Красавица начала ходить большими шагами по комнате. Донна Розарио, все более и более удивляясь, украдкой смотрела на эту женщину, не будучи в состоянии отдать себе отчета в волнении, которое она испытывала в ее присутствии и при звуках ее голоса; это была не боязнь, еще менее радость, но какая-то непонятная смесь грусти, жалости и ужаса. Какое-то необъяснимое чувство привлекало ее к той, гнусные намерения которой не были уже для нее тайной и которой она по всему должна была опасаться. Странная симпатия! То, что донна Розарио чувствовала к Красавице, Красавица чувствовала к донне Розарио; напрасно призывала она на помощь все оскорбления, в каких могла упрекнуть человека, которого хотела поразить; в самых тайных изгибах ее сердца, голос, все более и более сильный, говорил ей в пользу той, которую она приготовлялась принести в жертву своей ненависти; чем более старалась она преодолеть чувство, в котором не могла дать себе отчета, тем более чувствовала, что ее усилия были бесполезны; словом, она готова была растрогаться.
– О! – шептала она с бешенством. – Что происходит со мной, неужели я растрогалась?
Подобно тому, как индейские воины, привязанные к пыточному столбу, воспевают свои подвиги, чтобы придать себе бодрости мужественно перенести муки, безмолвно приготовляемые их палачами, Красавица припоминала все оскорбления, которыми осыпал ее дон Тадео, и со сверкающими глазами она вдруг остановилась перед донной Розарио.
– Послушай, молодая девушка, – сказала она голосом, дрожавшим от гнева, – в первый и последний раз видимся мы с тобой; я хочу, чтобы ты знала, почему я так тебя ненавижу. То, что ты узнаешь, может быть впоследствии послужит тебе утешением и поможет переносить мужественно горести, которые я тебе приготовляю!
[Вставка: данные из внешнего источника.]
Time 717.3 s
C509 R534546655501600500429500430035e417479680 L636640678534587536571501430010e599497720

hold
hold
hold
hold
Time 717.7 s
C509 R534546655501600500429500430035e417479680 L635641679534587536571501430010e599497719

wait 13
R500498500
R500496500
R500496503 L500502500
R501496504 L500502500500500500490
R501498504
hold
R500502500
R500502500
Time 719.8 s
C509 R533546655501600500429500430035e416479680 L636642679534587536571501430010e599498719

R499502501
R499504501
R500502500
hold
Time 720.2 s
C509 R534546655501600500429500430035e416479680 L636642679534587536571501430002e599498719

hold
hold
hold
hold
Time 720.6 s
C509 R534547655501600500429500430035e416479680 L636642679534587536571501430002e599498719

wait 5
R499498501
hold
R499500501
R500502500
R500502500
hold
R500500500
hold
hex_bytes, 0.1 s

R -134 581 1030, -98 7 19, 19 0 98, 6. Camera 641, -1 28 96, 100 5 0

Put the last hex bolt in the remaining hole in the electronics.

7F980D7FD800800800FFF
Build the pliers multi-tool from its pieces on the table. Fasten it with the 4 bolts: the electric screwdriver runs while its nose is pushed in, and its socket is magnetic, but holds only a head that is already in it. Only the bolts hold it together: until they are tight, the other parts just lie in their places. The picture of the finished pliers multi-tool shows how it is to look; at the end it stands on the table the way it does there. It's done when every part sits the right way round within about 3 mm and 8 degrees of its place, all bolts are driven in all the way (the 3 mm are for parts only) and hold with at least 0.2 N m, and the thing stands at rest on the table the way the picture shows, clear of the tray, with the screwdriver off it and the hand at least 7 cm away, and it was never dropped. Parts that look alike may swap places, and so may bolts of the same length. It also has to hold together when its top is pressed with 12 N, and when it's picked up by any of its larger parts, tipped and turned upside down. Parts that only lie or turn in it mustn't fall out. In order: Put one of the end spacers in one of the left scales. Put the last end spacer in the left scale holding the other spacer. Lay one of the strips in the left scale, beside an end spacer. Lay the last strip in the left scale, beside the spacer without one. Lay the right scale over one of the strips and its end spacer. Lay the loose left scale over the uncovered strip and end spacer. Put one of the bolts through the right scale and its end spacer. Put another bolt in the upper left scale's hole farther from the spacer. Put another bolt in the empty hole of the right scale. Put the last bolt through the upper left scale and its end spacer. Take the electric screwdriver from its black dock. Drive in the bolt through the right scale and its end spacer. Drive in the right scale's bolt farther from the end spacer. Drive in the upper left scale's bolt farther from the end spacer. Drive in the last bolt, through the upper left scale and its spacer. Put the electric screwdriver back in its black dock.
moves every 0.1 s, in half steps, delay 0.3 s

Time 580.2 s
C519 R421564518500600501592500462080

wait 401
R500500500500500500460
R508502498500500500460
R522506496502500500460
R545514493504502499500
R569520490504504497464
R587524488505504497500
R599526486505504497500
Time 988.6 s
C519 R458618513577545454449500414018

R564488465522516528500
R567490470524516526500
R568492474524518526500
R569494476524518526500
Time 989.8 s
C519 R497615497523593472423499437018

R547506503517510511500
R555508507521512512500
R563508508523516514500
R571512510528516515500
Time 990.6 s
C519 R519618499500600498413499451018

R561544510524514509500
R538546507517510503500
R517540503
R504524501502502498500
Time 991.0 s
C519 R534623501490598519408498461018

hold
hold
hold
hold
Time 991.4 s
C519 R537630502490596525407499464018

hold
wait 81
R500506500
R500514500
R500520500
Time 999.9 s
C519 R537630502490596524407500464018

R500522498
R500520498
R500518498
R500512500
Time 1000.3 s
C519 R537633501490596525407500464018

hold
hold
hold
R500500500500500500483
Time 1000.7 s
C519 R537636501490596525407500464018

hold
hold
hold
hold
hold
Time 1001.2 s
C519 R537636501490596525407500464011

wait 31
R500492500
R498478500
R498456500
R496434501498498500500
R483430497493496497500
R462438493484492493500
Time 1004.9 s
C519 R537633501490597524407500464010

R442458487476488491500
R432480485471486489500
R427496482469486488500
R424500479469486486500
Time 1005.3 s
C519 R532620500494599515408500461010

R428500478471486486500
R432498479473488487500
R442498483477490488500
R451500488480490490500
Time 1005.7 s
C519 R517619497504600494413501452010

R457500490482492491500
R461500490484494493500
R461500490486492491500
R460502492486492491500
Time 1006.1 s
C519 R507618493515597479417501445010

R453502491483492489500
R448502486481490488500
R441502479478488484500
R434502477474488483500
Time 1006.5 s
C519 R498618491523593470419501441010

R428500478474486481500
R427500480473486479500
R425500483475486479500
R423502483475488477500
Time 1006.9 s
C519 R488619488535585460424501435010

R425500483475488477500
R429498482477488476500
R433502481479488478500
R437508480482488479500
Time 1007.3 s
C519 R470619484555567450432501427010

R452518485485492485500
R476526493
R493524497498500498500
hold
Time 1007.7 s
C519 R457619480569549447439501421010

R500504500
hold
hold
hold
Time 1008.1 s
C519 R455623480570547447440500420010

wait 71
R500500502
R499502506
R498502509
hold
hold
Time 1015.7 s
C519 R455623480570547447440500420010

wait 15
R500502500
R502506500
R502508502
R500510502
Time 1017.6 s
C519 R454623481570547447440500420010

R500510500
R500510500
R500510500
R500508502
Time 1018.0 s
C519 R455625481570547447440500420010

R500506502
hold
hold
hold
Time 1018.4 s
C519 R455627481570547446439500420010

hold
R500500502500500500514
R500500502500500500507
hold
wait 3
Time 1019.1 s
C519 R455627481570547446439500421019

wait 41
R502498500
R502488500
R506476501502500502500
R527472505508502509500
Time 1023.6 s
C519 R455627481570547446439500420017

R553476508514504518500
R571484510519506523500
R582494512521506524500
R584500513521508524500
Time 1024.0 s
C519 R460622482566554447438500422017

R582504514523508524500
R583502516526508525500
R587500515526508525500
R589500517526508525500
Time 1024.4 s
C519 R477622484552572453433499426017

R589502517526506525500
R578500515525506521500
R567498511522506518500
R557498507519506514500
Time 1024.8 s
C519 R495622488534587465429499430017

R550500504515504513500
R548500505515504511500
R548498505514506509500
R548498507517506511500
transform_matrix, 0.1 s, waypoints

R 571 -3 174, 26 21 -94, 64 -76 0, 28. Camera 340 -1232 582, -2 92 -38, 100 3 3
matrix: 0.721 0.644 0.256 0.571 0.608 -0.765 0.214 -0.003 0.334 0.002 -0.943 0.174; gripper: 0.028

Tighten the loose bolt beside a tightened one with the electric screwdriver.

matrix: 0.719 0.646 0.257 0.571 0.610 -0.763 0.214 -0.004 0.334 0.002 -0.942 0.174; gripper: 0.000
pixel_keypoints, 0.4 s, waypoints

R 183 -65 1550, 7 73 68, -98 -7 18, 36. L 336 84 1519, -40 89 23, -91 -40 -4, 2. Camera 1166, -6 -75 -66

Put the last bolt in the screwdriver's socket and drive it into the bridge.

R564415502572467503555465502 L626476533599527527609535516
– Я слушаю вас, – отвечала донна Розарио с ангельской кротостью, – хотя заранее уверена, что все вами сказанное не может ни в каком случае сделать меня виновной перед вами.
– Ты думаешь? – воскликнула Красавица тоном иронически-сострадательным. – Ну, так выслушай меня... нам еще есть время поговорить; ты должна ехать через час.
Этот намек на скорый отъезд заставил молодую девушку задрожать и напомнил ей о том, сколько в этом отъезде заключалось для нее несчастий.
– Женщина, – продолжала Красавица, – молодая и прекрасная, даже прекраснее тебя, слабое дитя городов, которое малейшая гроза сгибает как тростник, женщина, говорю я, по любви вышла за человека также молодого и прекрасного, как злой дух до падения. Этот человек вероломными, сладкими речами открыл перед ней неизмеримый и неведомый горизонт и так обольстил бедную сельскую девушку, что в несколько дней уговорил ее украдкой оставить дом, дом ее детства, в котором старик отец напрасно призывал дочь до самой своей смерти, чтобы благословить ее и простить.
– О! Это ужасно! – вскричала донна Розарио.